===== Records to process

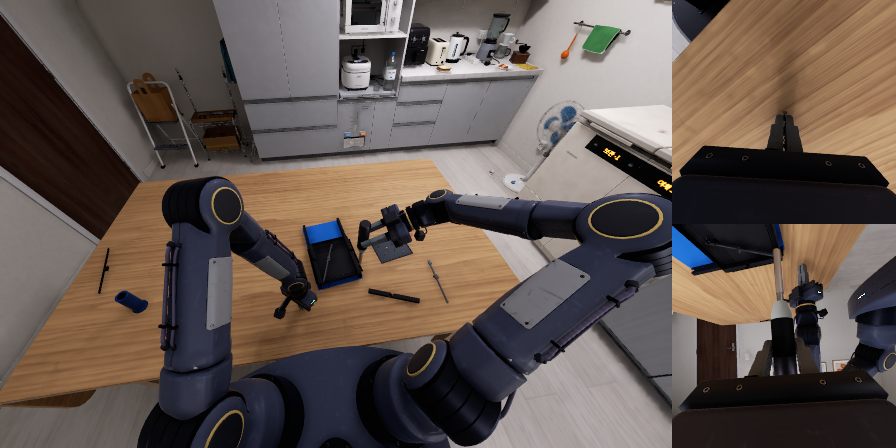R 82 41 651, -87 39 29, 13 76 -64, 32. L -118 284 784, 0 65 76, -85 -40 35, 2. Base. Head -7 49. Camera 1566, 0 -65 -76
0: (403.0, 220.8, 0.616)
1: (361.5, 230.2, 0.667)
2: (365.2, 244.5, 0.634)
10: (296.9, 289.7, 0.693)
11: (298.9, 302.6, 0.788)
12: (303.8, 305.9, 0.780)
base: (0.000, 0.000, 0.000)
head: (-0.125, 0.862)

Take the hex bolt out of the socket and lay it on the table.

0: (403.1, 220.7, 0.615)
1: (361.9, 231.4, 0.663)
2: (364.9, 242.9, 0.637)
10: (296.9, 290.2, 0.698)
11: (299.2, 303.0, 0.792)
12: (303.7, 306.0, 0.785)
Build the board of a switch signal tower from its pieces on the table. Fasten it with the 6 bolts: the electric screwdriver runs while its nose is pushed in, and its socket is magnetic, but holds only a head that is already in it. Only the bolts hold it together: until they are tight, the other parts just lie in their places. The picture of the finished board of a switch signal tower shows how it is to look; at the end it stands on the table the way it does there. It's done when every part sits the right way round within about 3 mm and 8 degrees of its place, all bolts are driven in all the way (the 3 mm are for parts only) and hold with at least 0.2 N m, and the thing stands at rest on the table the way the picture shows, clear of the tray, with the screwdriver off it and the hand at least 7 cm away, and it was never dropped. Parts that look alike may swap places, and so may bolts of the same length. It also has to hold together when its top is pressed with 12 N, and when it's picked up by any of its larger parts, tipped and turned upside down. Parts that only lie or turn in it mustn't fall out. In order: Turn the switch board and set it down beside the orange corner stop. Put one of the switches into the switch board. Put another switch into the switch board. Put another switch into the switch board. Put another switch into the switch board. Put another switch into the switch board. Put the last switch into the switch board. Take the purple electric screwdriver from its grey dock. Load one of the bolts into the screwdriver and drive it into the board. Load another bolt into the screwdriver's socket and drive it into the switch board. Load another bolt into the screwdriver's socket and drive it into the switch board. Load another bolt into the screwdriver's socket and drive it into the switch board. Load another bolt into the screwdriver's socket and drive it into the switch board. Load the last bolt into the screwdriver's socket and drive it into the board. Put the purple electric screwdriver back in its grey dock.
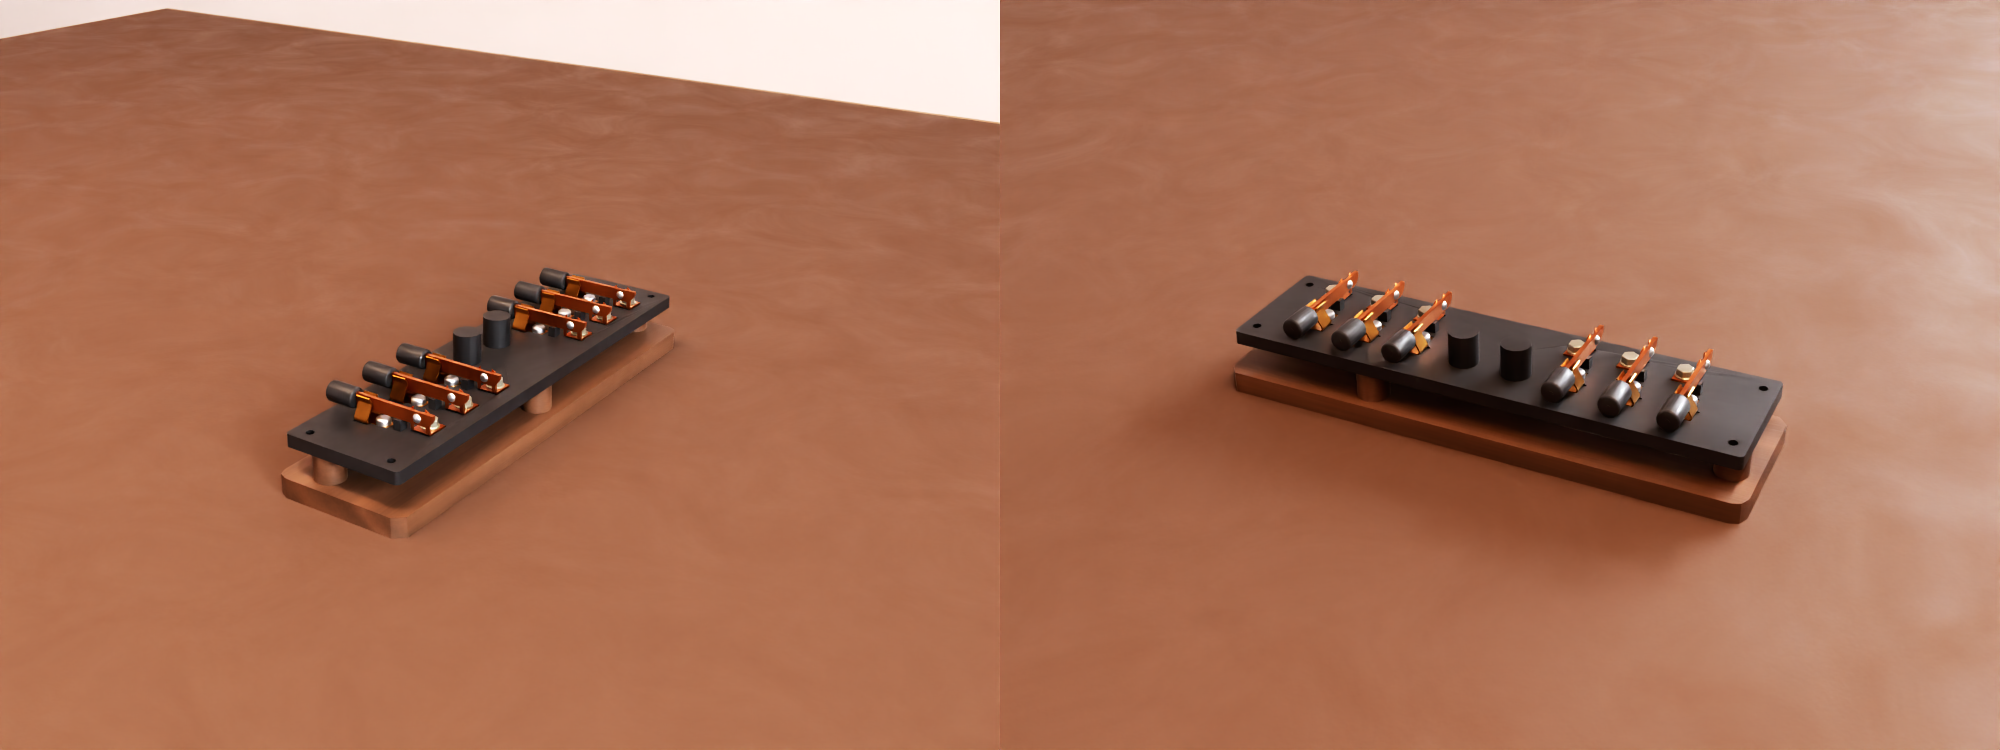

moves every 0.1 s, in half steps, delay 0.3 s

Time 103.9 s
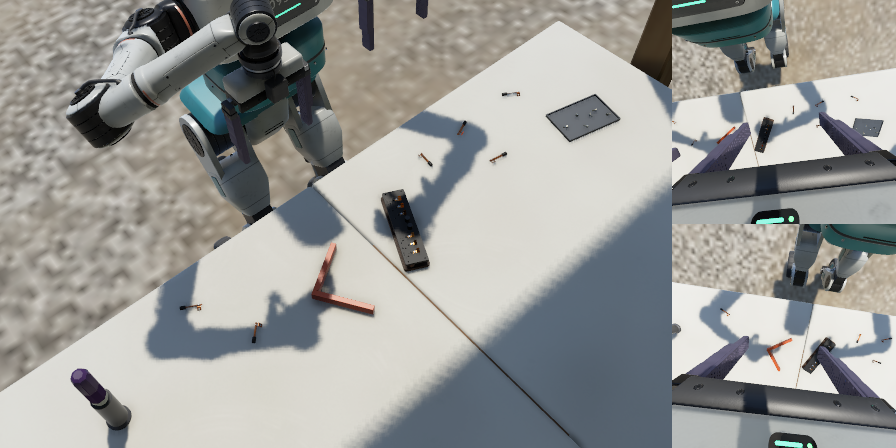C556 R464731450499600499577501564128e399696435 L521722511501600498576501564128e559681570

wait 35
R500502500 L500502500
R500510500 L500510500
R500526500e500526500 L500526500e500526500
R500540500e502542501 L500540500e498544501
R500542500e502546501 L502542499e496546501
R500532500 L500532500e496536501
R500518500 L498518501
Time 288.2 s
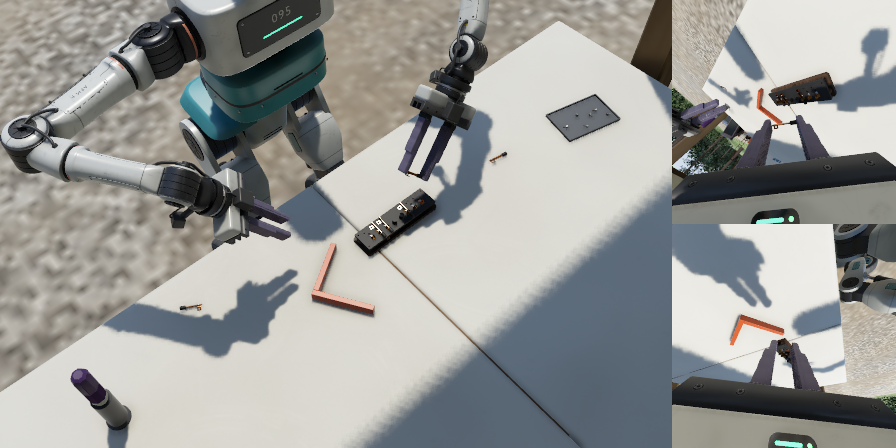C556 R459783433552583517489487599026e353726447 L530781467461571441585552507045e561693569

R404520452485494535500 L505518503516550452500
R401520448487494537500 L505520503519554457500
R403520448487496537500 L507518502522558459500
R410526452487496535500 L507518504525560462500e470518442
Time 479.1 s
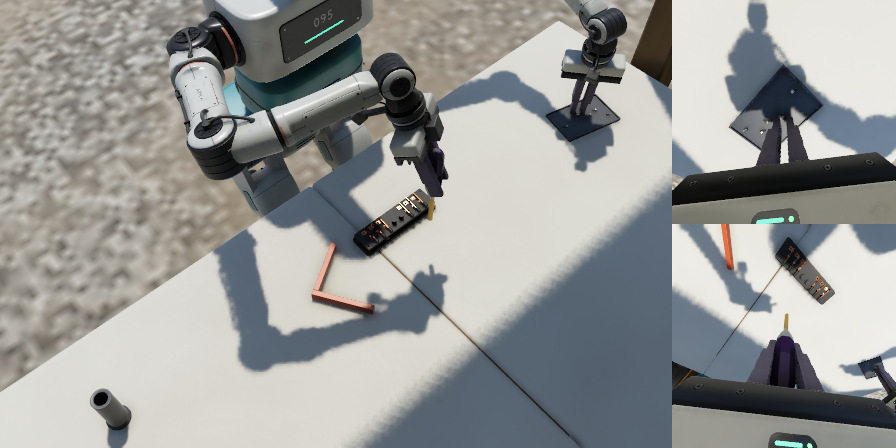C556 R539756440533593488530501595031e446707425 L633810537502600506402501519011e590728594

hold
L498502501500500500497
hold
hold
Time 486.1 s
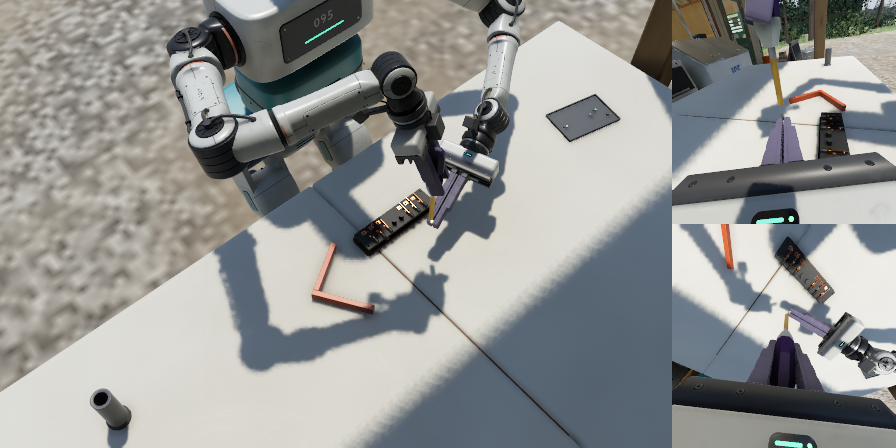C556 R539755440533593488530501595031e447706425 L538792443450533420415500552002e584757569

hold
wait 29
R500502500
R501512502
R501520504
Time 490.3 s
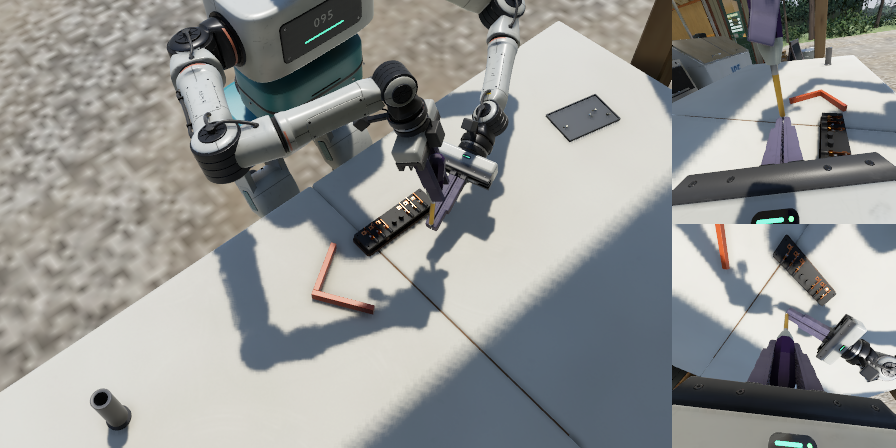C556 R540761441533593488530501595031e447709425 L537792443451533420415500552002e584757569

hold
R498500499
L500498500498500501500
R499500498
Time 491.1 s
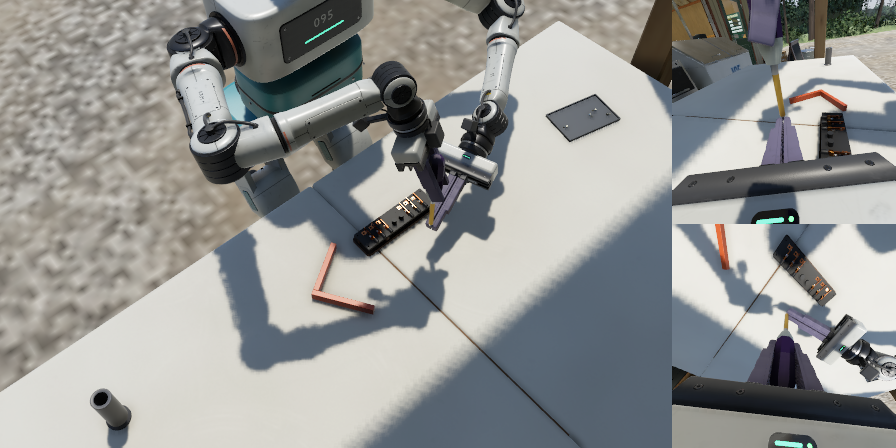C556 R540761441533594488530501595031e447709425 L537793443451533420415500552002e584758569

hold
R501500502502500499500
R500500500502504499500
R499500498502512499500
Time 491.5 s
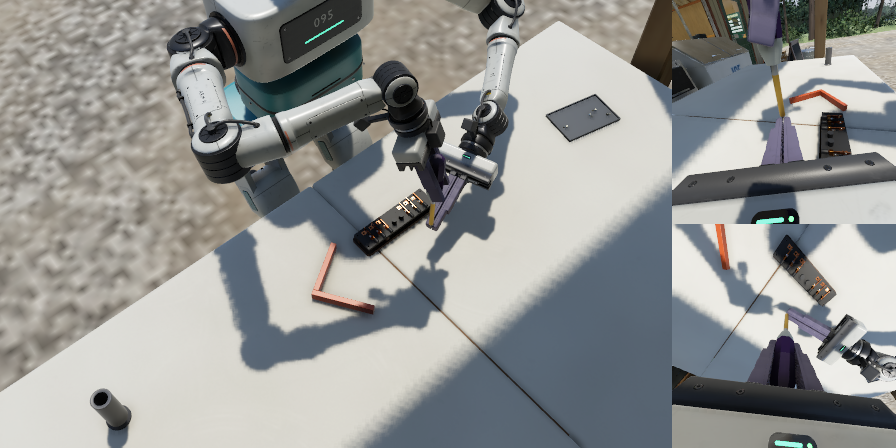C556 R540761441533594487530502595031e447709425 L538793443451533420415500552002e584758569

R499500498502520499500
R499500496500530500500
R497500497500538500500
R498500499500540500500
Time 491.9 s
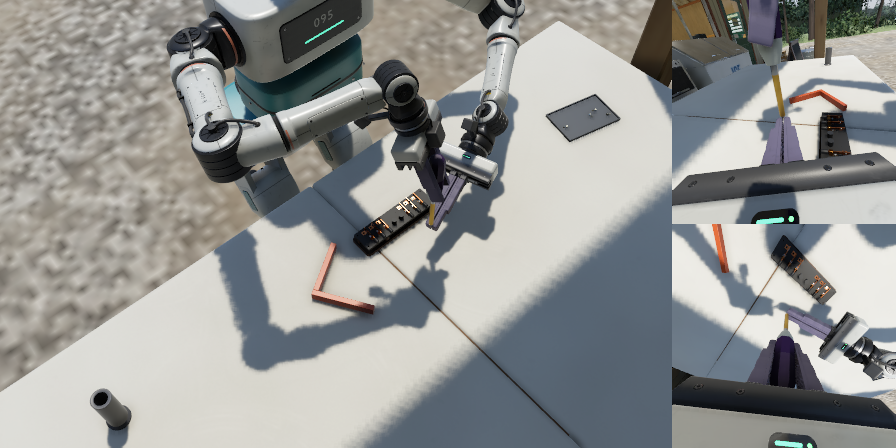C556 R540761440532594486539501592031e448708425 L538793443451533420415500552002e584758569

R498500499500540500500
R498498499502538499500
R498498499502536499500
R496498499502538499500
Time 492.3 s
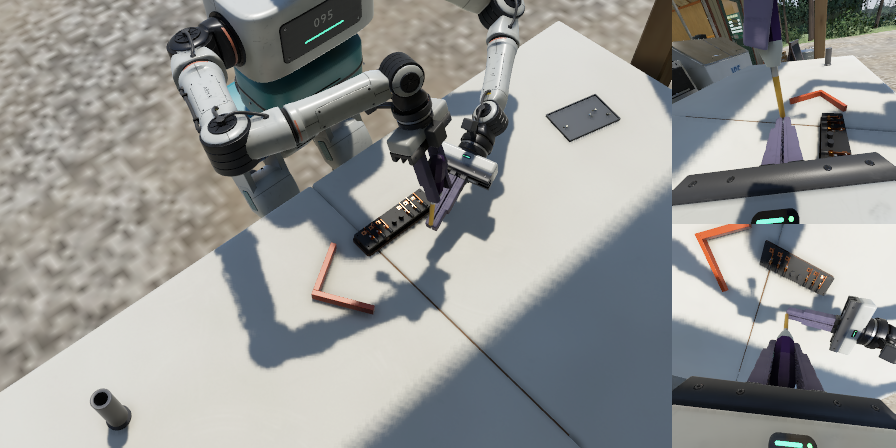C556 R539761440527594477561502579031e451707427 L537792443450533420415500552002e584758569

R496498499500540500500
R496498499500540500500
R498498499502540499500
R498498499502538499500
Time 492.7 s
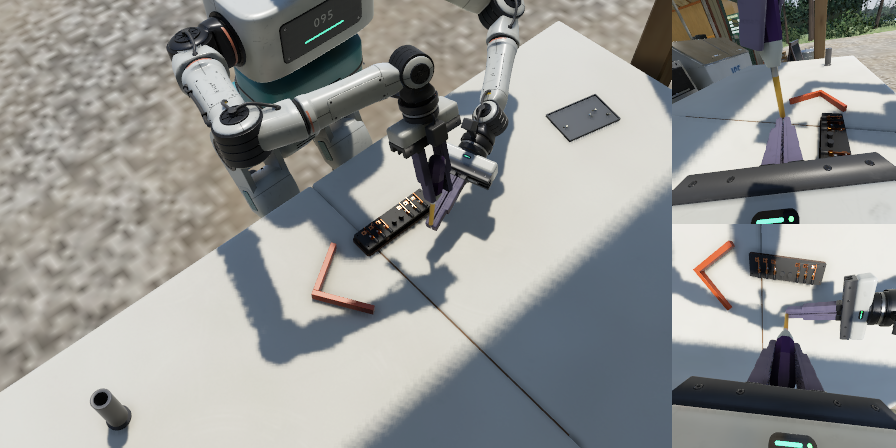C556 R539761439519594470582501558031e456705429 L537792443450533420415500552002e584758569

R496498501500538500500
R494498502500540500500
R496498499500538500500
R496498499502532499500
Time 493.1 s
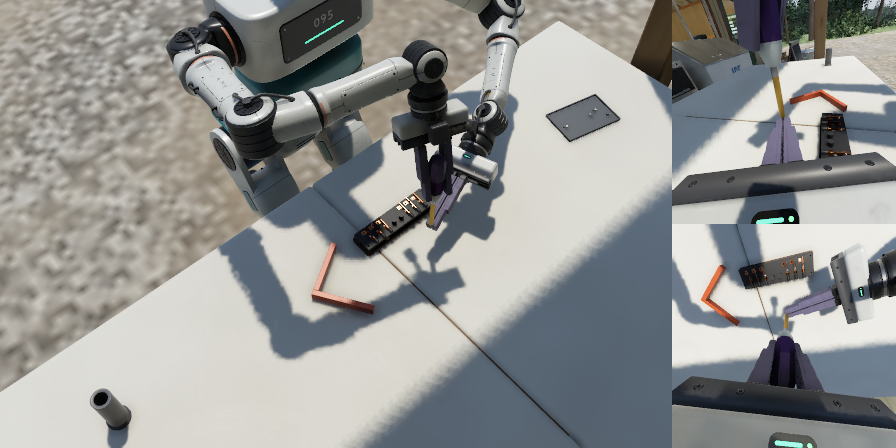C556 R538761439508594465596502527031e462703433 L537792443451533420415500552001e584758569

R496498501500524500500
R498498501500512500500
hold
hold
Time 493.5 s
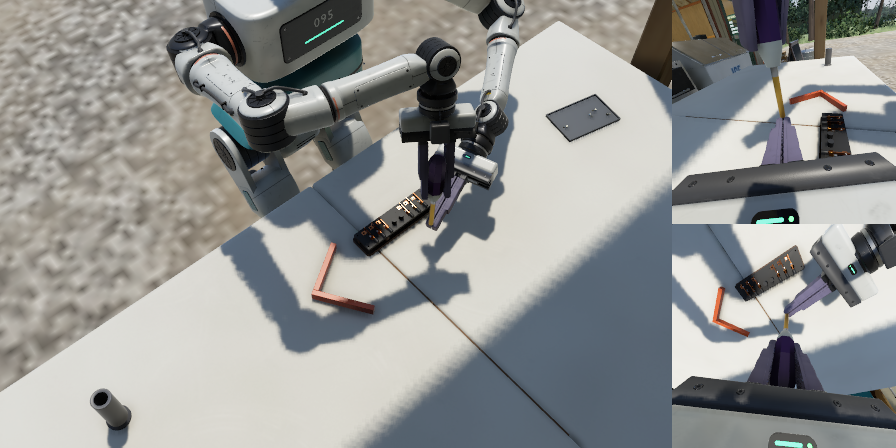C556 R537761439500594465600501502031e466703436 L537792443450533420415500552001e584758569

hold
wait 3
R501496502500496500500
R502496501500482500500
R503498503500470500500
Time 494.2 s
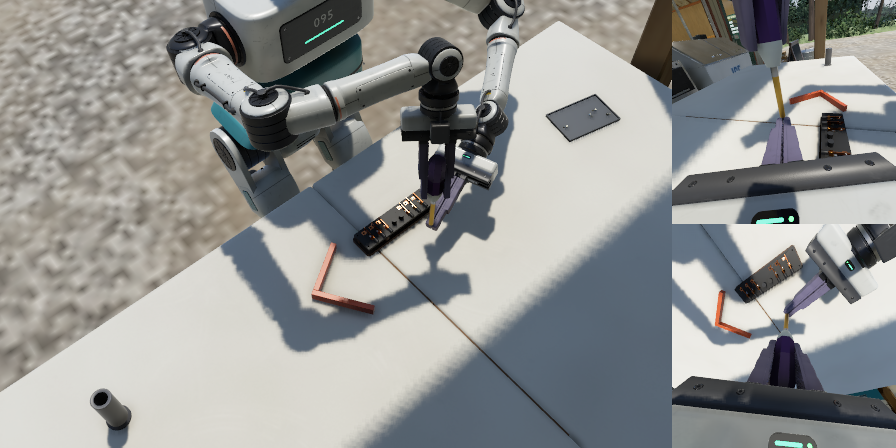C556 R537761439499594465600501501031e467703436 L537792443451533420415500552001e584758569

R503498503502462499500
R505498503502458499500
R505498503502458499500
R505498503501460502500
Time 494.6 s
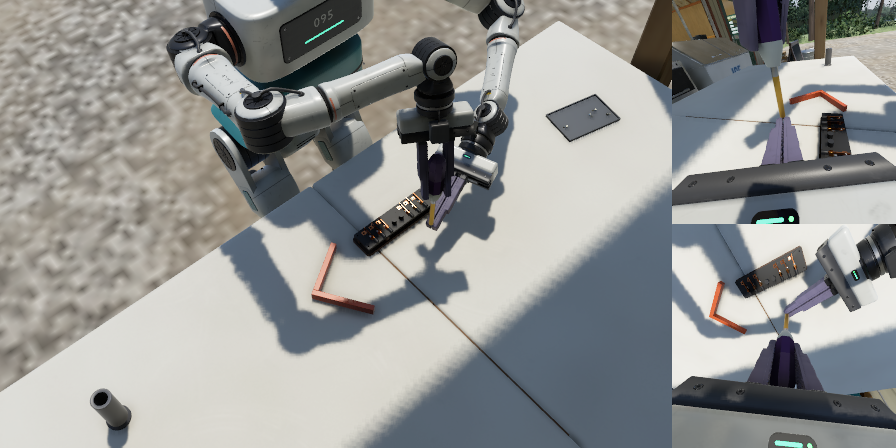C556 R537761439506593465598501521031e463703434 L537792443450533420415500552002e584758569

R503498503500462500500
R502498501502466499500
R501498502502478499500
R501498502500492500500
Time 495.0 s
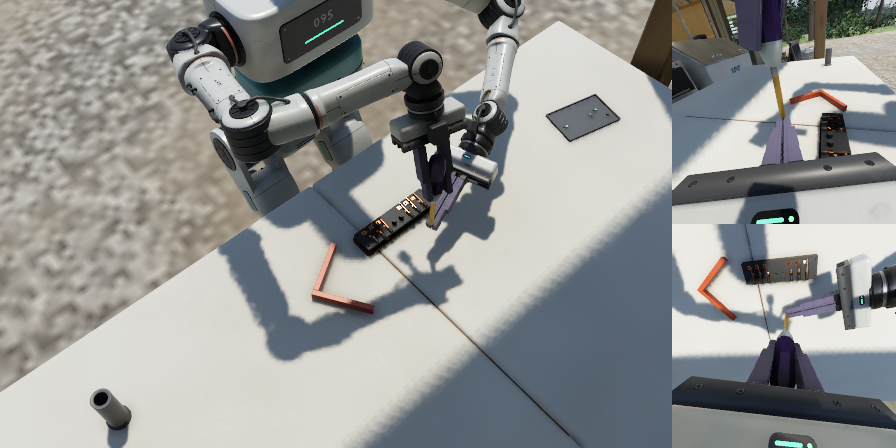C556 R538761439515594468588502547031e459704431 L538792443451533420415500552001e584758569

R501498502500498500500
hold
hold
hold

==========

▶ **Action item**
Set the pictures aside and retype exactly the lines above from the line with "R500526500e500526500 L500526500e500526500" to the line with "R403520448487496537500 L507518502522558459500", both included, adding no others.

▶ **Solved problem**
R500526500e500526500 L500526500e500526500
R500540500e502542501 L500540500e498544501
R500542500e502546501 L502542499e496546501
R500532500 L500532500e496536501
R500518500 L498518501
Time 288.2 s
C556 R459783433552583517489487599026e353726447 L530781467461571441585552507045e561693569

R404520452485494535500 L505518503516550452500
R401520448487494537500 L505520503519554457500
R403520448487496537500 L507518502522558459500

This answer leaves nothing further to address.